Media interview series: Five Questions with Josh Ellis, Features Editor for Success Magazine

Success provides its readers with practical advice, ideas and training on leadership, goal setting, time management, selling and personal development. It offers guidance and insight from CEOs, leaders, entrepreneurs and achievers.

Regular sections include Business (tools and tactics on improving sales, making better presentations, developing leadership skills and goal-setting), Relationships (advice on creating successful personal and business relationships), Wealth (how to build wealth and protect it), Well-Being (life-balance and total wellness tips for body, mind and spirit) and Making a Difference (highlights role models who inspire others to give time, talent and money).

Josh Ellis is the Features Editor here, and we’re delighted he took a few moments to chat with us this week for our media interview series. His recent stories include “Arianna Huffington’s New Success Metric,” “How Jamie Foxx Became Unstoppable,” and “Quick, Use These Apps to Save the World!.

Josh Ellis1. What causes you to pull a book out of the mail pile?

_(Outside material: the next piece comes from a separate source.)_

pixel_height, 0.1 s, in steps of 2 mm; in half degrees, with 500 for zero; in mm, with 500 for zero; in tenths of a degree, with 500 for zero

The title and subtitle have to strike me as something new and applicable to our readers. So my advice to publicists is to just be very deliberate about who you’re sending books to rather than carpet-bombing every media outlet which remotely fits the genre. I open every piece of mail I receive, but if it’s not truly personalized so that I quickly understand why it should be of interest to me, it gets tossed. And I shouldn’t admit this, but I judge books by the cover as well. If the design looks cheap, the words inside are probably cheap as well.

2. What gets your attention in a pitch?

It’s the same as with books: I want personalization of the message. I can quickly tell if you’ve put some thought into why your pitch is right for our magazine, or whether you just copy-and-pasted my name and email address among 1,000 others that day.

3. What’s your biggest publicist pet peeve?

Two things: calling me on the phone and requesting a read receipt with your email pitch. If we’ve worked together before and have a continuing relationship, a phone call is a fine way to connect, but I hardly ever answer for numbers I don’t recognize or when the caller ID alerts me that you’re going to be pitching me. For one, I’m not going to be able to give you an answer right away, but also this is because I can better process the information when it’s in print. So send an email. But don’t request a read receipt! I deny them out of spite.

4. As a Features Editor for Success, what do you feel is the biggest priority of your readers? Entertainment? Practical Tips? Both?  

We’re a service magazine, not a Sunday reader. So we want our subscribers to get some tangible directions, advice or motivation rather than just a great story. If you have a successful client, we want to know what makes that person (or their business) successful, along with their habits, personal mottos, or any actionable steps our readers can take to win as big as your client.

5. What’s the best book you’ve read lately?

Contagious: Why Things Catch On by Jonah Berger. Actually, that’s the only book I’ve read lately.